Distilled water was used as the impregnation solution and the density of the TBBZ3 glass was measured to be 4.7841 g/cm³ using the Archimedes’ method. Refractive index at 1550 nm measured with SPA 4000TM prism coupler at room temperature was 1.81. The glass transition temperature (T_g) and crystallization temperature (T_x) were measured by differential scanning calorimeter (DSC) at a heating rate of 10 °C/min under an N₂ atmosphere. In addition, the absorption spectra were tested by a PerkinElmer Lambda 900 UV/VIS/NIR spectrophotometer and the emission spectra were measured with a Triax 320 type spectrometer (Jobin Yvon Corp., Stow, MA, USA) under 808 nm laser diode excitation. Raman and infrared spectra were measured using a Renishaw inVia Raman microscope and a Spectrum Two type spectrometer (PerkinElmer, Waltham, MA, USA).

3. Results

3.1. Thermal Stability

Thermal stability has an impact on fiber formation performance, the glass transition temperature (T_g), the crystallization temperature (T_x), and their difference ΔT = T_x − T_g is an important evaluation index in the thermal stability analysis of glasses. Stretching of fiber-optic cables is preferred when the temperature difference (ΔT) exceeds 100 °C [14]. Figure 1 shows the DSC curves of TBBZ glass with values of T_g, T_x, and ΔT of 396 °C, 524 °C, and 128 °C, respectively. Its ΔT is larger than that of other Er³⁺-doped tellurite glass samples (TeO₂-ZnO-Na₂O, ΔT = 127.2 °C) [15], germanate glass (Bi₂O₃-GeO₂-Ga₂O₃-Na₂O, ΔT = 121 °C) [16], and germanium tellurite glass (GeO₂-TeO₂-Na₂O, ΔT = 106 °C) [17]. The further improvement in thermal stability may be attributed to the new evolution of the original glass network structure due to the introduction of B₂O₃. Due to the reduced atomic radius of boron, the repulsion between non-bonding electrons is somewhat diminished, facilitating a tighter bonding between atoms. This, together with TeO₂, modulates the population of complex oxygen ions, thereby enhancing the thermal stability of the poly glasses presented in this paper [18]. As a result, the tellurite glass produced in this study shows favorable thermal stability, which is advantageous for the formation of fibers.

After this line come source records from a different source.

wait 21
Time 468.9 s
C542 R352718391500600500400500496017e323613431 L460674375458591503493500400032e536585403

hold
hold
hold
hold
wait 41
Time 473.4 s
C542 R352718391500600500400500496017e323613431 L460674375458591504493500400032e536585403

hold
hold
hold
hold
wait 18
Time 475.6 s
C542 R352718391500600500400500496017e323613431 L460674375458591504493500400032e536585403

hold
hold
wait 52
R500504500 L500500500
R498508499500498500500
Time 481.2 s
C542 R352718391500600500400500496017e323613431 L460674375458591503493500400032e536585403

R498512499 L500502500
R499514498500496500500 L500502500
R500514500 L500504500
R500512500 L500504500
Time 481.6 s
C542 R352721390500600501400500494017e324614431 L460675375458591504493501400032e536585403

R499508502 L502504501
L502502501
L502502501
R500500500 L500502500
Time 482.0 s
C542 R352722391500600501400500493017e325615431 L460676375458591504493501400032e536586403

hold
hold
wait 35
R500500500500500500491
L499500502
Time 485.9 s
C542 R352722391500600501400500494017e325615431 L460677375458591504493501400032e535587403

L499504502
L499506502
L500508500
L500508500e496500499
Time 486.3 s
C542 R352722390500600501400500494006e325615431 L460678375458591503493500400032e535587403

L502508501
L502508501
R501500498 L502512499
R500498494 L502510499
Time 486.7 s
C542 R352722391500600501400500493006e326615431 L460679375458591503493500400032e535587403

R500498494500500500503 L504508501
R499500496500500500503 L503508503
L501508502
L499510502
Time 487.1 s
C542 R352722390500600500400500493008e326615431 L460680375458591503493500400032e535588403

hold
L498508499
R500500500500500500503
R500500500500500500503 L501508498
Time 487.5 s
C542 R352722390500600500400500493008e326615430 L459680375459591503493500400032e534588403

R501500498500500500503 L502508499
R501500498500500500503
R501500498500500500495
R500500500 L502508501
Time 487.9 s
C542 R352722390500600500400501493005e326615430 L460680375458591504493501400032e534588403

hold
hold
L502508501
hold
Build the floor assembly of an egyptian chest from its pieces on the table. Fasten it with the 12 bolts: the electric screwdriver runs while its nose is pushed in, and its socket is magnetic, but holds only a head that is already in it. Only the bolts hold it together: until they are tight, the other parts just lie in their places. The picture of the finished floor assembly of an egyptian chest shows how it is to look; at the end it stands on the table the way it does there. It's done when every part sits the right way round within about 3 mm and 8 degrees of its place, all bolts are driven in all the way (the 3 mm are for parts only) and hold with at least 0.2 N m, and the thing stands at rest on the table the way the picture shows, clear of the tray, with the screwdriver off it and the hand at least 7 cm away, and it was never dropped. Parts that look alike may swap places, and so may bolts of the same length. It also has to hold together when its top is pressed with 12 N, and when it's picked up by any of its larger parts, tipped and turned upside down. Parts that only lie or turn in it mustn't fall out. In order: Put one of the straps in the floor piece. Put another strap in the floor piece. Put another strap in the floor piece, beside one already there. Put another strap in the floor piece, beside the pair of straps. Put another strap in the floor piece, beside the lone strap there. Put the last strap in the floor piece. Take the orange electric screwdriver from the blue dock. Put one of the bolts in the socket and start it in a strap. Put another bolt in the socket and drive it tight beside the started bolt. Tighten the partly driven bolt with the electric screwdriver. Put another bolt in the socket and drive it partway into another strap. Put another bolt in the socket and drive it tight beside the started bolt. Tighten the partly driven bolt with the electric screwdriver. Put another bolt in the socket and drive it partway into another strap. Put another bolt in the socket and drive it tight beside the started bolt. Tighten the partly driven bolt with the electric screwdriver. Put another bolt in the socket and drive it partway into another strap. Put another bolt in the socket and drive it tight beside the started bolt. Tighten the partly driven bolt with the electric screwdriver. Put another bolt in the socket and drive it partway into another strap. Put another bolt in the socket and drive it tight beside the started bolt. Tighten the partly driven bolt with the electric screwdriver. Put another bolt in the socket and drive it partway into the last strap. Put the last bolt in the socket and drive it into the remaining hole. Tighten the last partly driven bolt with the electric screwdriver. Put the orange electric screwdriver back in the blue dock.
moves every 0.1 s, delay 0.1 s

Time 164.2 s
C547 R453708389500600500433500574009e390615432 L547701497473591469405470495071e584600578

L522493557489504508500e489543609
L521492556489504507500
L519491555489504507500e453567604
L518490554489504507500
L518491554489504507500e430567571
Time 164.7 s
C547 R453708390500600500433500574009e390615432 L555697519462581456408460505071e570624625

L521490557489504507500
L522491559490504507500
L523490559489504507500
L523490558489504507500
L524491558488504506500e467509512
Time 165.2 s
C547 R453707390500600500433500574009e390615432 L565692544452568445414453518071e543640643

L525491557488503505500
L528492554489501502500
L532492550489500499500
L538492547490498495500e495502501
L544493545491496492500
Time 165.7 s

3.2. XRD and Transmission Spectroscopy

To investigate the structure of tellurite glass, the sample material was characterized and analyzed. The XRD spectra of the TBBZ glass samples are given in Figure 2. As can be seen from the figure, there are two broad bands at 2θ equal to 30°, as well as near 50° without sharp crystal peaks, indicating that the prepared glass is completely amorphous in nature and does not give rise to the phenomenon of precipitation of crystals, presenting an amorphous state.

In addition, the Er³⁺-doped TeO₂-Bi₂O₃-B₂O₃-ZnO glass has a high transmittance, as shown in Figure 3. The transmittance of the glass in the near-infrared band can reach 90% with high transmittance, which is an important reference value for improving the optical properties of tellurite glass. The overall transmittance decreases slightly with increasing Er³⁺-doping concentration, which is due to absorption by the Er³⁺ ions. The spectral positions and shapes of the glasses at different rare earth ion doping concentrations are approximately the same, approximately due to the fact that the Er³⁺ ions do not aggregate in the local ligand field but are uniformly distributed in the tellurite glass network, which is similar to previous reports [19].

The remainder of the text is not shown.